There’s an admirable restraint to their dreampop sound too – a feedback loop ensued at one point after Dawson pointed the mic for another big chorus moment, and guitarist Sean O’Dowd was quick to wheel the mic-stand around to cut it out.
No self-indulgent trashing wig-outs here, even if the rare moments where Dawson let exuberance take over with a screamed vocal were a thrill. At times though, it meant that the set’s quieter moments simply didn’t land over the amped-up crowd.
Further singalongs to ‘I Don’t Recognise You’, ‘Cry’ and new single ‘Ladybird’ absolutely lifted the room – absolutely no worries about Galway taking the band to their hearts.

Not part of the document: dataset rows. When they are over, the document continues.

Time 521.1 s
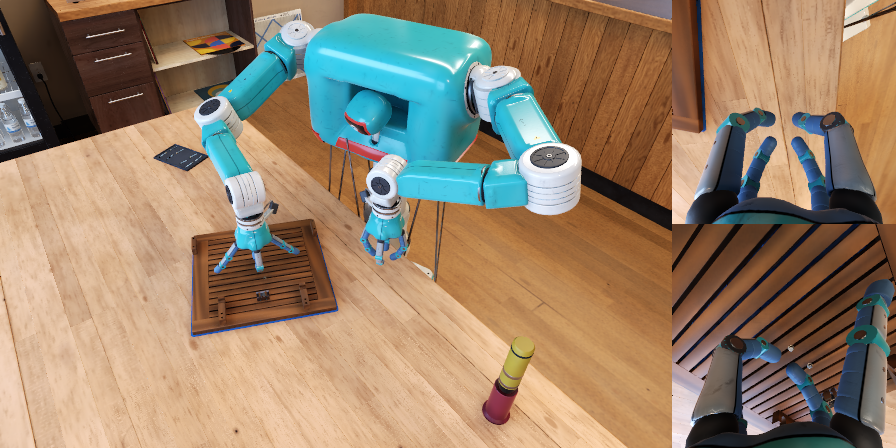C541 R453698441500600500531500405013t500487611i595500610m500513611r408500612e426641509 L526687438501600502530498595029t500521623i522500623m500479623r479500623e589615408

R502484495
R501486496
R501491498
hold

Real cheers too – no astroturfed, PR-driven enthusiasm. A triumphant hometown return – before they ever left.
In a mid-lockdown interview earlier this year, drummer Fiachra Parslow told the NME: “We play Minecraft with a Hungarian fan every single day – he’s heard songs that aren’t even out yet.”
Galway will look on in pride as NewDad take those songs to Budapest and beyond in the very near future.